Férias na Volta da Jurema

Era comum, lá pelos anos cinquenta do século passado, nosso pai alugar uma casa de praia que existia na Volta da Jurema, nas proximidades da construção do Jardim Japonês. Antes dos prédios, naquele local, em cima das dunas havia duas casas grandes, com alpendres em forma de arcos.

Separando a nossa casa de férias, que ficava bem próxima da praia, e as duas mansões sobre as dunas, passava uma rua estreita, calçada com pedra tosca, que terminava logo depois do Iate Clube.

Praticamente aquele trecho não passava de uma vila de pescador, constituído de pequenas casas e apinhado de jangadas ainda construídas com paus de piúba, madeira hoje quase extinta.

Essas jangadas eram construídas com 6 paus: dois no centro, formando os "meios", outros dois colocados ao lado dos “meios”, formando as mimburas, palavra de origem tupi, e os dois restantes nos externos, chamados de "bordos". Os quatro paus mais centrais (meios e mimburas) eram unidos por cavilhas de madeira mais dura que a desses paus. Já os paus de bordo são encavilhados nas mimburas, de modo a ficarem um pouco mais elevados.

Para os que não sabem, a jangada é um dos barcos mais seguros, de custo muito baixo e bastante apropriada para as condições do Nordeste brasileiro.

Nesse ambiente simples e tranquilo, passamos algumas vezes as nossas férias. Não sei quem era o dono daquela casa, meu pai sabia, mas não era coisa que nos interessava.

Lembro-me muito bem que era uma casa grande, pois cabia muita gente, principalmente as nossas primas, as sobrinhas de meu pai. Que eu me recorde tinha de três a quatro quartos, sala e cozinha enormes e ficava bem próximo das primeiras águas da maré. Entre a casa e a praia tinha uma cacimba, que é um poço cavado até a um lençol de água. Quando cavado em ambiente de areia ou muito úmido, suas paredes são protegidas por muro de tijolos, que se entende além da superfície do terreno, mais ou menos um metro. São geralmente construídas de forma arredondada, que permite maior segurança.

Essa cacimba escavada entre a casa e a praia foi palco de um acontecimento inusitado.

Eram as férias de junho, mês das festas de São João e São Pedro.
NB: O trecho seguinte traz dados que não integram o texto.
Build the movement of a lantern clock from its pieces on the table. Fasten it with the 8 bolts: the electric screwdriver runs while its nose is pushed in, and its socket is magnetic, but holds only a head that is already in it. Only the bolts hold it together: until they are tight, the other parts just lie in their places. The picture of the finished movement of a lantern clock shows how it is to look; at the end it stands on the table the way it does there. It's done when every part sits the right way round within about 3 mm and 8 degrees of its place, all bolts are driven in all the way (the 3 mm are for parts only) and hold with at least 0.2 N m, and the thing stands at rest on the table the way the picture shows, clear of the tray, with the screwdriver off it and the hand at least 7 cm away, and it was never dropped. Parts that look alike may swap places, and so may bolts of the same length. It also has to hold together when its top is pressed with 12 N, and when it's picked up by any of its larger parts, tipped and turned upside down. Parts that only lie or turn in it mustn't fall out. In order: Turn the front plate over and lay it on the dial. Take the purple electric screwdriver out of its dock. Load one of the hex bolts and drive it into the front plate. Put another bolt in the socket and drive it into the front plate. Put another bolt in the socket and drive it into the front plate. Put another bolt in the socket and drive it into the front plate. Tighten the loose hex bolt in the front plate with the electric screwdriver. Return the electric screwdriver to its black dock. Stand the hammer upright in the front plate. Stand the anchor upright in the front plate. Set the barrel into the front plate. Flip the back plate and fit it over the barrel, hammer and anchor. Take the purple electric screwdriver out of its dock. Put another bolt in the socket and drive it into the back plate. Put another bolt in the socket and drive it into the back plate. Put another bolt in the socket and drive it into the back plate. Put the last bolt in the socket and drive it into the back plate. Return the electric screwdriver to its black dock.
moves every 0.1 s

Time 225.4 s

Meu pai costumava comprar fogos de artifício para soltar à noite, em frente de uma bela fogueira construída com material conseguido pelos filhos de pescadores que rondavam sempre nossa casa nessas ocasiões. Cada estaca ou pedaço de madeira valia dez centavos.

Morteiros, estrelinhas, traques, bombinhas, chuveirinho, rodinhas faziam a nossa alegria. Não posso me esquecer da canjica, preparada por meu pai, do bolo de milho, do milho assado, do pé-de-moleque e do aluá, iguaria de origem indígena que no Ceará recebeu adaptações. Minha mãe fazia com casca de abacaxi maduro, pão dormido, rapadura, cravo-da-índia, gengibre ralado e água, tudo colocado em um pote de barro, para descansar durante três ou quatro dias, até fermentação completa. Coava e servia durante toda a festa.

Meu pai soltava os fogos mais perigosos, a criançada ficava apenas olhando. Um desses artefatos, o aviãozinho, era o mais esperado. Colocado sobre uma pedra e aceso o seu pavio, bastava esperar um pouco para ele subir a uma determinada altura e depois cair rapidamente.

A criançada acompanhava sua queda como quem acompanha a queda de uma pipa. A algazarra era completa, todos nós participávamos. Em uma dessas decidas do aviãozinho, ele tomou a direção da praia. Como búfalos sem orientação, corremos nessa direção, empurros, quedas na areia, tropeços nas palhas do coqueiro espalhadas pelo chão, uma confusão completa, que só terminou quando alguém levantou o seu troféu e gritou: - É meu, eu peguei. Foi uma inveja só, era o ultimo aviãozinho daquela noite e daquele ano.

Depois de tudo calmo, meu pai sentiu falta do filho mais velho, o Roberto. Fomos todos procurá-lo na praia. Alguém passando pela cacimba ouviu um grito abafado:

- Quero sair daqui, me tirem daqui. Espantado, o garoto também gritou: - Ele está aqui dentro da cacimba. Todos correram para lá.

Depois de o Roberto ser içado por uma corda, ouviu-se a Maria, nossa empregada, falar, já chorando: - Padim Aloísio, era assim que ela chamava meu pai – não brigue com o menino, ele caiu porque é milton. Na verdade ela queria dizer que o mano era míope.